Israel aprova pena de morte por enforcamento para palestinos em tribunais militares
Medida aprovada pelo Knesset foca em crimes considerados ataques fatais e estabelece prazo de 90 dias para cumprimento da sentença após a condenação.
O Parlamento de Israel aprovou, na última segunda-feira, um projeto de lei que institui a pena de morte por enforcamento como sentença padrão para palestinos condenados por ataques fatais em tribunais militares. A nova legislação determina que a execução ocorra em um prazo de até 90 dias após a decisão judicial, permitindo pouca margem para atrasos e excluindo o direito à clemência. Embora o texto preveja a possibilidade de prisão perpétua em circunstâncias especiais não detalhadas, a prioridade passa a ser a aplicação da pena capital para os casos enquadrados na norma.
A aprovação da medida foi impulsionada por setores da coalizão governista, com destaque para o ministro da Segurança Nacional, Itamar Ben-Gvir. Durante a sessão no Parlamento, o ministro defendeu a proposta como um mecanismo de reparação e prevenção. Segundo as palavras de Ben-Gvir, “Este é um dia de justiça para os assassinados, um dia de dissuasão para os inimigos”. A aplicação da lei, no entanto, possui critérios distintos para cidadãos israelenses, que só estariam sujeitos à mesma punição se o crime cometido tivesse como objetivo declarado o fim da existência do Estado de Israel.
Reações internacionais e questionamentos sobre direitos humanos
Críticos e organizações de direitos humanos apontam que a estrutura da lei promove uma diferenciação jurídica baseada na origem dos condenados. A Associação de Direitos Civis em Israel classificou a nova regra como uma forma de violência institucionalizada e já protocolou um recurso na Suprema Corte do país para tentar reverter a decisão. No cenário externo, o porta-voz da União Europeia, Anouar El Anouni, manifestou preocupação com o que chamou de retrocesso democrático, instando o governo israelense a respeitar obrigações do direito internacional e compromissos anteriormente assumidos.
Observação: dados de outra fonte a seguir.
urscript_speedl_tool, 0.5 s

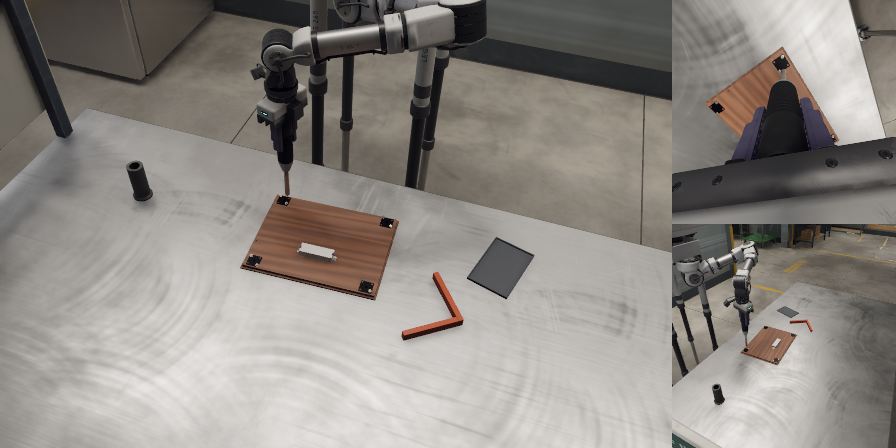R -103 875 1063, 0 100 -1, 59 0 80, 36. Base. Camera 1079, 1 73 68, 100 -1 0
O governo da Espanha também se posicionou de forma enfática contra a nova legislação. O primeiro-ministro Pedro Sánchez utilizou suas redes sociais para criticar a assimetria da punição, afirmando que “Esta é uma medida assimétrica que não seria aplicada a israelenses que cometeram os mesmos crimes. Mesmo crime, punição diferente. Isso não é justiça. É mais um passo rumo ao apartheid. O mundo não pode permanecer em silêncio”. O posicionamento reflete o aumento da pressão diplomática sobre o país em meio ao contexto de tensões na Cisjordânia e na Faixa de Gaza.
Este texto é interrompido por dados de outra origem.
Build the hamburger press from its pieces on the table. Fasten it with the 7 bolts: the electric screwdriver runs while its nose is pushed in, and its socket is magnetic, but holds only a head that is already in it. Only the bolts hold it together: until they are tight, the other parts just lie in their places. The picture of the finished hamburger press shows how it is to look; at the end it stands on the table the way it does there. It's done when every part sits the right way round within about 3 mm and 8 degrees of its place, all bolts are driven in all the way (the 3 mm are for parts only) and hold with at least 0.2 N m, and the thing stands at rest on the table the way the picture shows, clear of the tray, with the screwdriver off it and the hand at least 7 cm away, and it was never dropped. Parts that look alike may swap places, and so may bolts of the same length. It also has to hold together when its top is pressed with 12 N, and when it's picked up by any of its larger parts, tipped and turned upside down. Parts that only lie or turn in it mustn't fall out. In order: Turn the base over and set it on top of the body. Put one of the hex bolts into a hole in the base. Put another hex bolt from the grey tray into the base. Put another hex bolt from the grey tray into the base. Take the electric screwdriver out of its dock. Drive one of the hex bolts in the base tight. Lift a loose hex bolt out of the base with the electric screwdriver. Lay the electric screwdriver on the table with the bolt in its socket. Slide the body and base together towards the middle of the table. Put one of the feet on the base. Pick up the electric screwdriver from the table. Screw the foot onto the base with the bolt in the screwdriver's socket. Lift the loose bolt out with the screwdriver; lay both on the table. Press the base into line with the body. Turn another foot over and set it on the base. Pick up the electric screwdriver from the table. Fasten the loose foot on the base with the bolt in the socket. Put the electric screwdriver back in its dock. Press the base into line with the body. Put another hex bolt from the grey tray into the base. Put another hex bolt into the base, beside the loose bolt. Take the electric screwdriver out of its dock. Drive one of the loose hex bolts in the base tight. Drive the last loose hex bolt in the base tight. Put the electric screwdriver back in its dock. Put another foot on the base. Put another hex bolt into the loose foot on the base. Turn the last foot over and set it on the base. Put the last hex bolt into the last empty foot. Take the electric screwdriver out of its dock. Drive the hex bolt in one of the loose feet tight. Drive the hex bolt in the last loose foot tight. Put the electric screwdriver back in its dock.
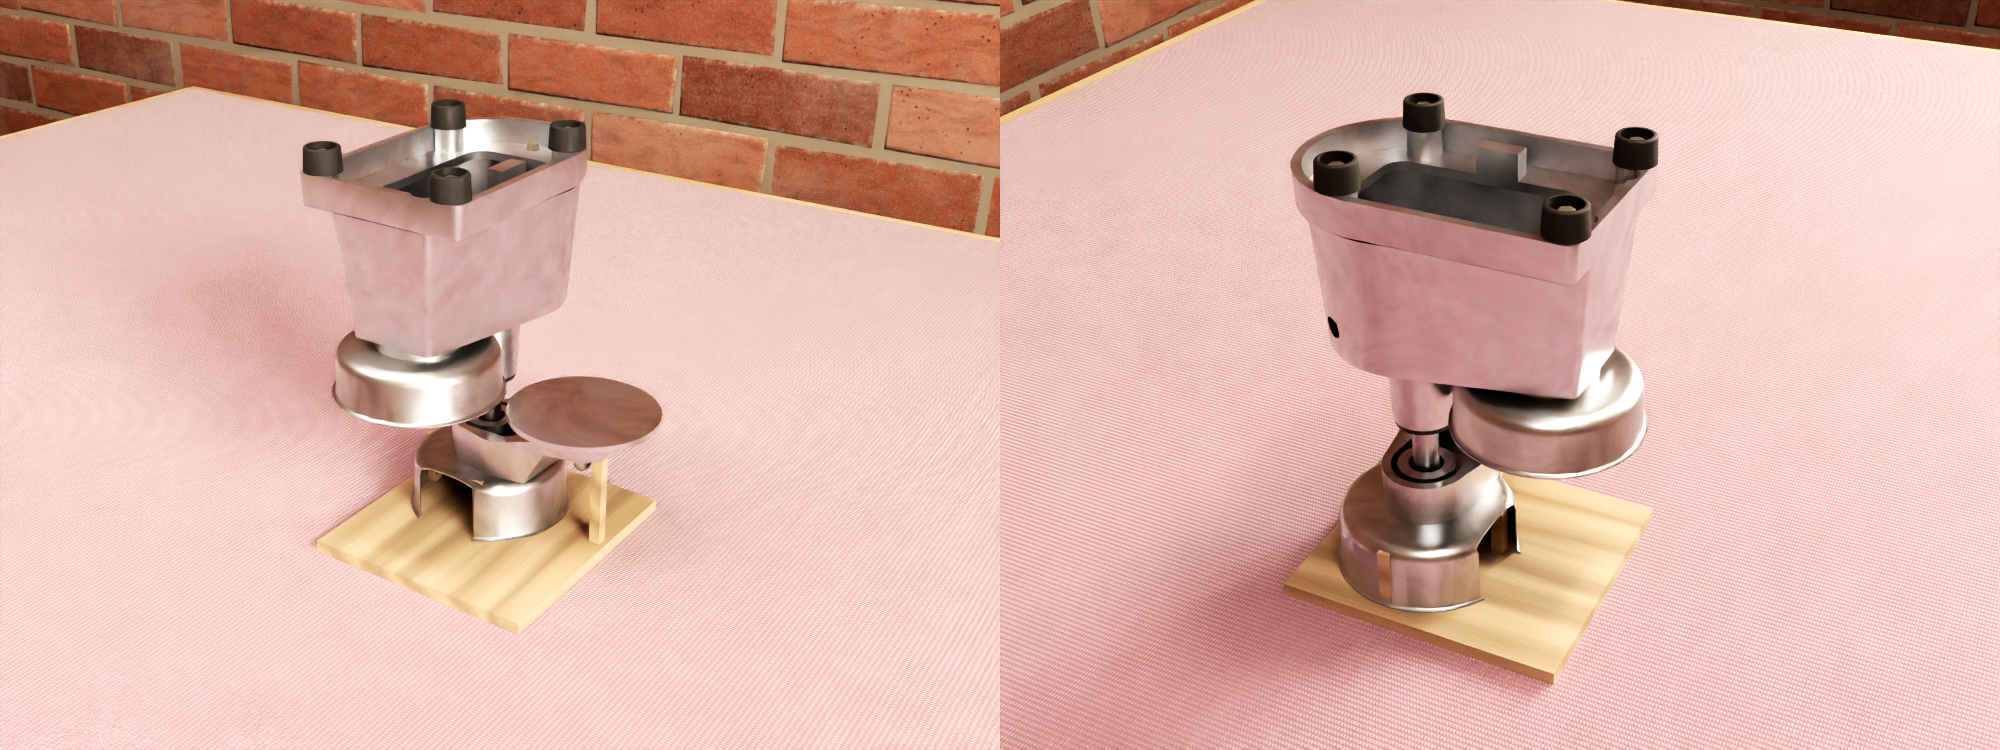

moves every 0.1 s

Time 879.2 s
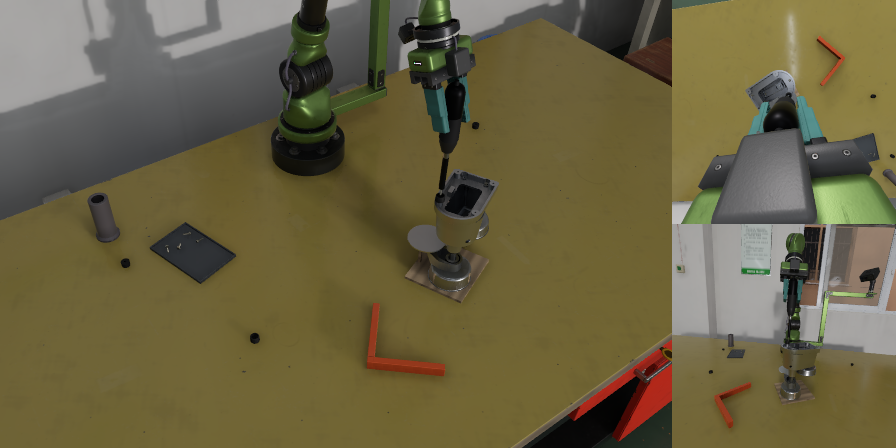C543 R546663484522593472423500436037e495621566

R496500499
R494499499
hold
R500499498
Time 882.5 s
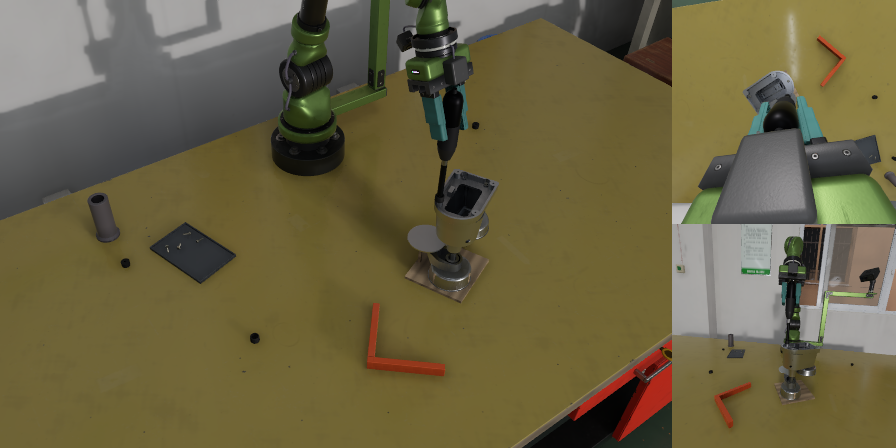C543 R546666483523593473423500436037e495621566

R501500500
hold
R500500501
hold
Posicionamento da Autoridade Palestina e desdobramentos jurídicos
Do lado palestino, o presidente Mahmoud Abbas condenou a aprovação, descrevendo-a como uma tentativa de intimidação que viola normas globais. Em nota oficial, o gabinete de Abbas declarou que “Essas leis e medidas não quebrarão a vontade do povo palestino nem prejudicarão sua firmeza”, reforçando que a medida não interromperá as aspirações políticas da população local. O cenário agora depende da análise do Judiciário israelense, que deverá avaliar a constitucionalidade da lei frente aos recursos apresentados por entidades civis.